Text Processing – Command Line Method to Drop a Column in a CSV File

text processing

Having a file of the following contents:

1111,2222,3333,4444
aaaa,bbbb,cccc,dddd

I seek to get a file equal to the original but lacking a n-th column like, for n = 2 (or may it be 3)

1111,2222,4444
aaaa,bbbb,dddd

or, for n = 0 (or may it be 1)

2222,3333,4444
bbbb,cccc,dddd

A real file can be gigabytes long having tens thousands columns.
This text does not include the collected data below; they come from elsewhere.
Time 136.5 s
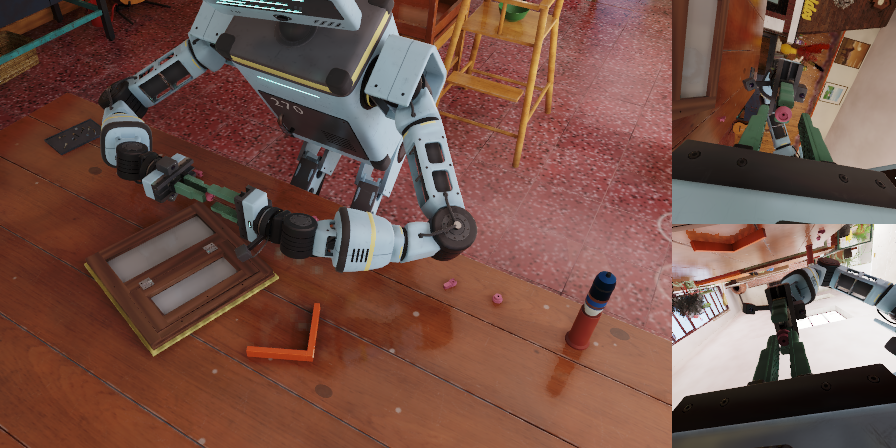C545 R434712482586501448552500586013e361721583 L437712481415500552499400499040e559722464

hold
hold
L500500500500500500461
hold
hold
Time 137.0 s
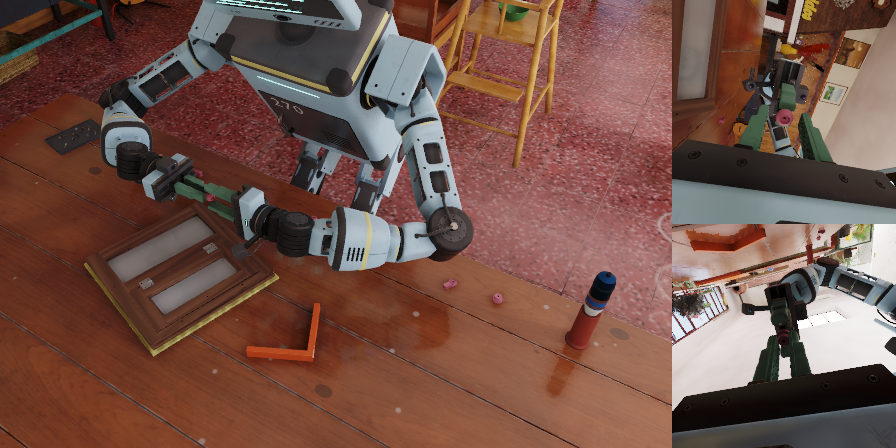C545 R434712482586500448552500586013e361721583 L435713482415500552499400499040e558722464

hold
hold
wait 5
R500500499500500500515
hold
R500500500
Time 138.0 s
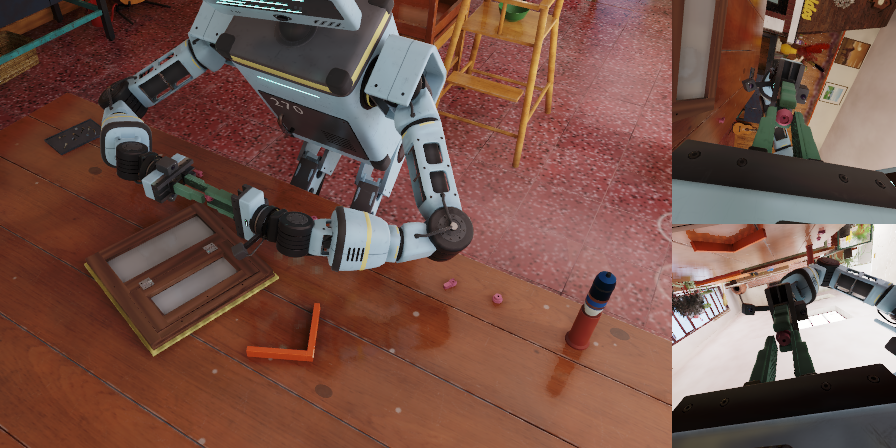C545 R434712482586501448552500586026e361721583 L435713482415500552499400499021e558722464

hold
As always in such cases, I suspect command line magicians can offer an elegant solution… 🙂

In my actual real case I need to drop 2 first columns, which can be done by dropping a first column twice in a sequence, but I suppose it would be more interesting to generalise a bit.

Best Answer

I believe this is specific to cut from the GNU coreutils:

$ cut --complement -f 3 -d, inputfile
1111,2222,4444
aaaa,bbbb,dddd

Normally you specify the fields you want via -f, but by adding --complement you reverse the meaning, naturally. From 'man cut':

--complement
    complement the set of selected bytes, characters or fields

One caveat: if any of the columns contain a comma, it will throw cut off, because cut isn't a CSV parser in the same way that a spreadsheet is. Many parsers have different ideas about how to handle escaping commas in CSV. For the simple CSV case, on the command line, cut is still the way to go.